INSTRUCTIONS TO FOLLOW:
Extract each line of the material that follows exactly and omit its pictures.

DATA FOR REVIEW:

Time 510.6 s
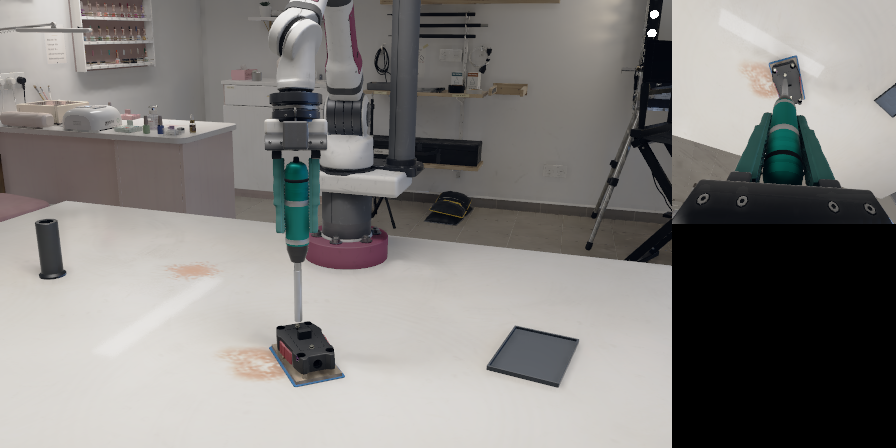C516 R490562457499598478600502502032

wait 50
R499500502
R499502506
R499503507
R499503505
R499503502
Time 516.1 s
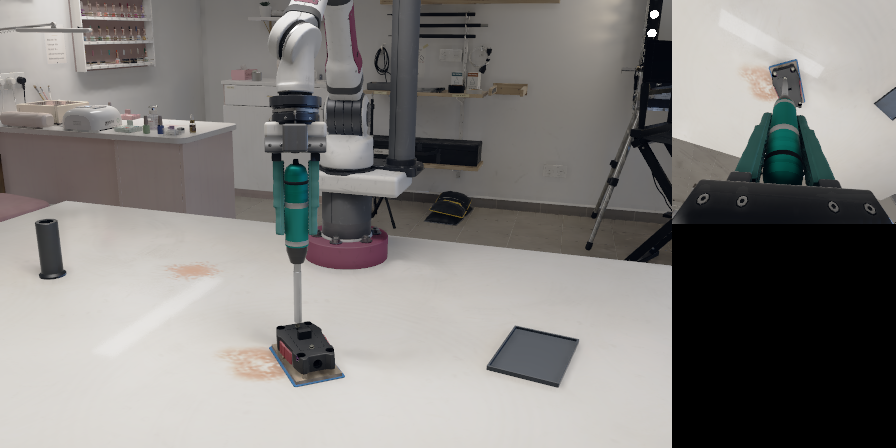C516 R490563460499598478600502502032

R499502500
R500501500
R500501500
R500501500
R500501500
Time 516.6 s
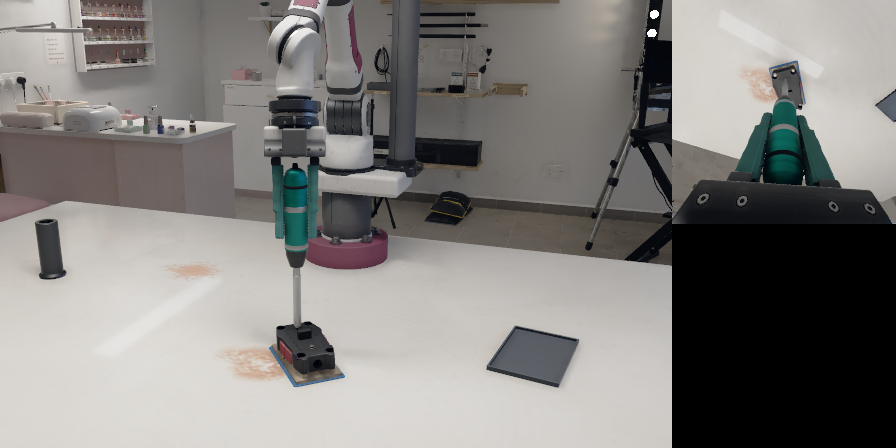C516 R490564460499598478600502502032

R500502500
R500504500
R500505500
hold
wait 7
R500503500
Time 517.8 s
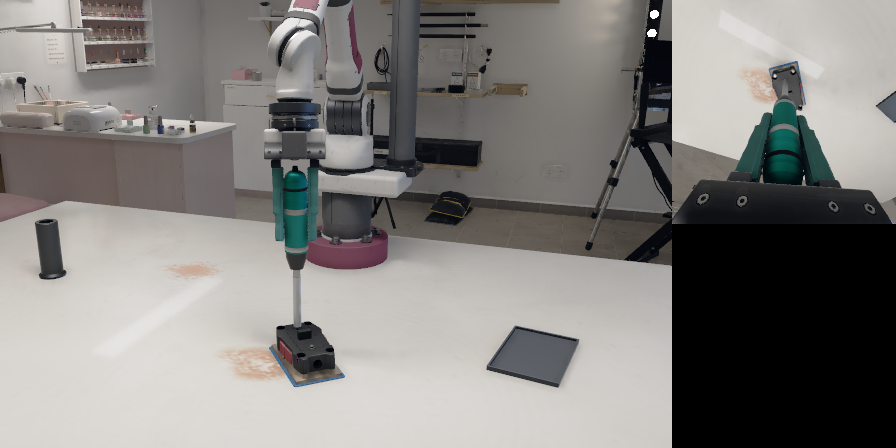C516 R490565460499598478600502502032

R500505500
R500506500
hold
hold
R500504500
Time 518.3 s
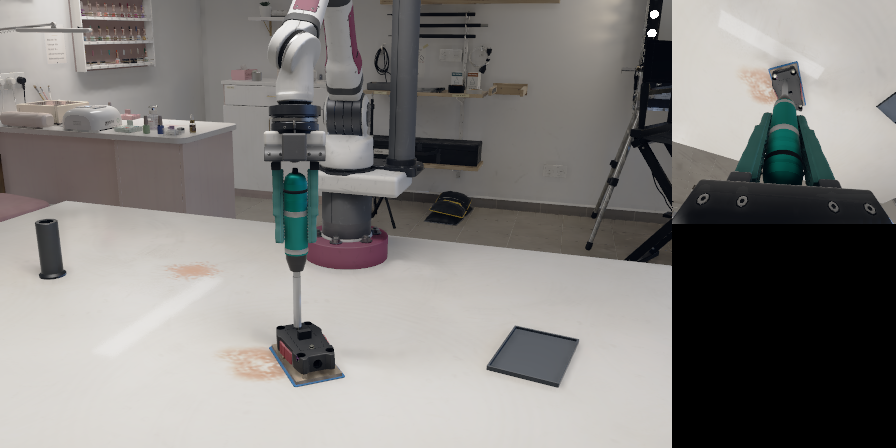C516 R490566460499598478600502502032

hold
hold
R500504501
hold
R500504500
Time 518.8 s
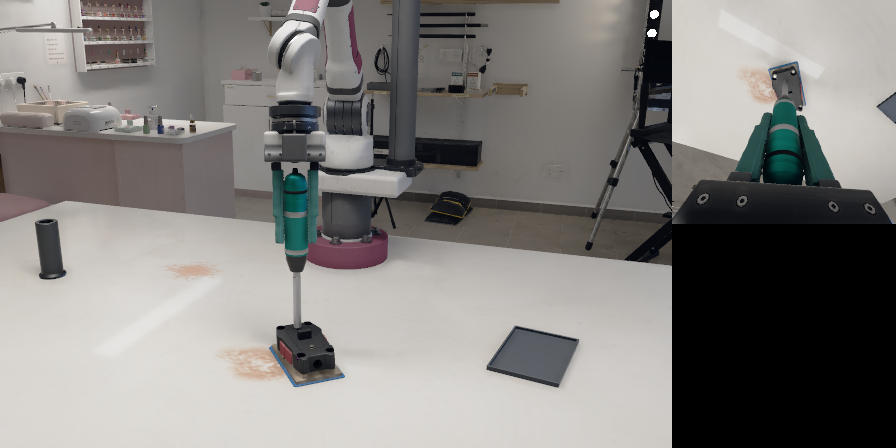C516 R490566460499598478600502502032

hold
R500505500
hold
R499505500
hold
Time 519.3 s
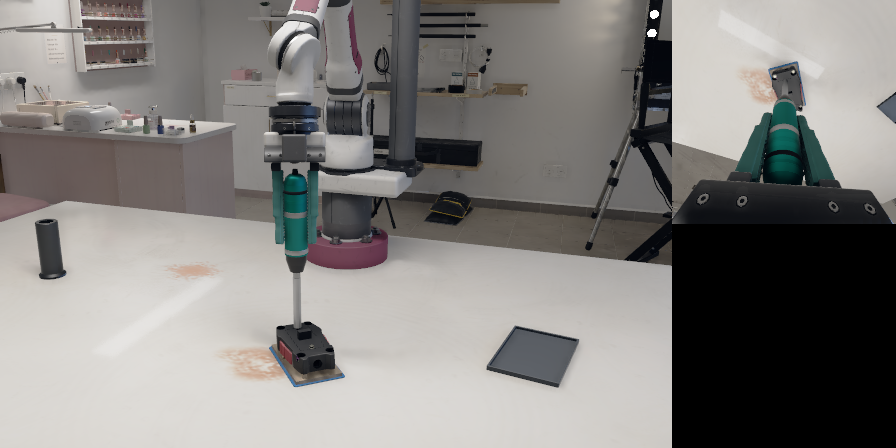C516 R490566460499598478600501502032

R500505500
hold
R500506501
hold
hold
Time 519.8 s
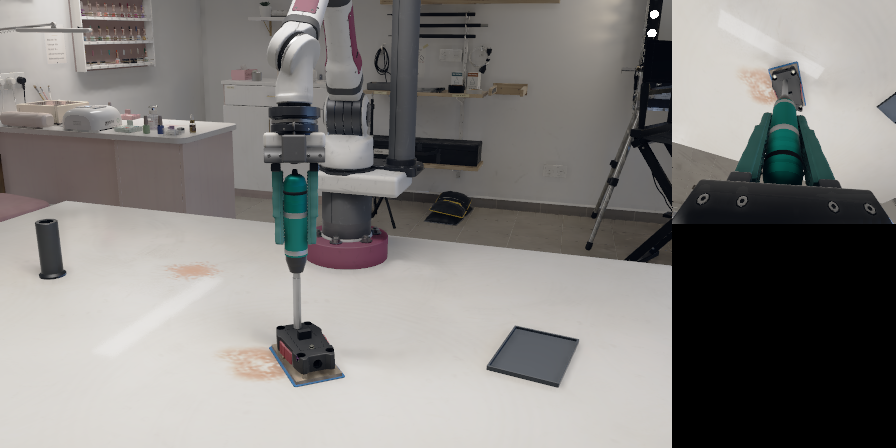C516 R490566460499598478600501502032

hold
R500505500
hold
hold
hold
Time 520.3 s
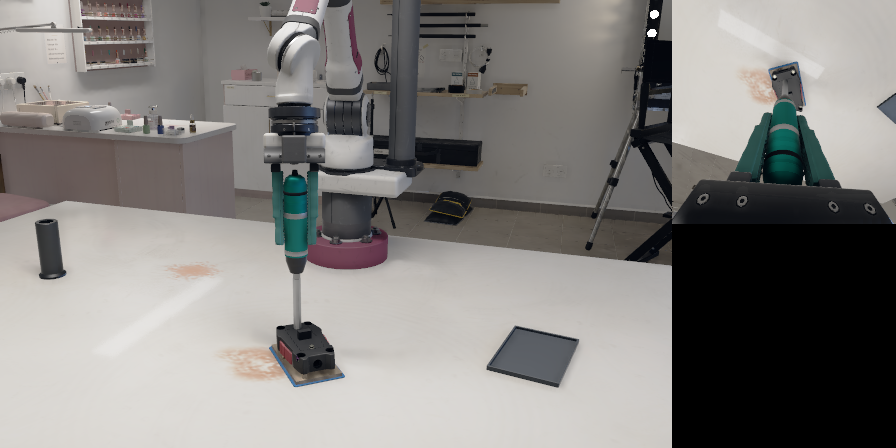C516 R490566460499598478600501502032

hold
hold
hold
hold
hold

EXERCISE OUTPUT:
Time 510.6 s
C516 R490562457499598478600502502032

wait 50
R499500502
R499502506
R499503507
R499503505
R499503502
Time 516.1 s
C516 R490563460499598478600502502032

R499502500
R500501500
R500501500
R500501500
R500501500
Time 516.6 s
C516 R490564460499598478600502502032

R500502500
R500504500
R500505500
hold
wait 7
R500503500
Time 517.8 s
C516 R490565460499598478600502502032

R500505500
R500506500
hold
hold
R500504500
Time 518.3 s
C516 R490566460499598478600502502032

hold
hold
R500504501
hold
R500504500
Time 518.8 s
C516 R490566460499598478600502502032

hold
R500505500
hold
R499505500
hold
Time 519.3 s
C516 R490566460499598478600501502032

R500505500
hold
R500506501
hold
hold
Time 519.8 s
C516 R490566460499598478600501502032

hold
R500505500
hold
hold
hold
Time 520.3 s
C516 R490566460499598478600501502032

hold
hold
hold
hold
hold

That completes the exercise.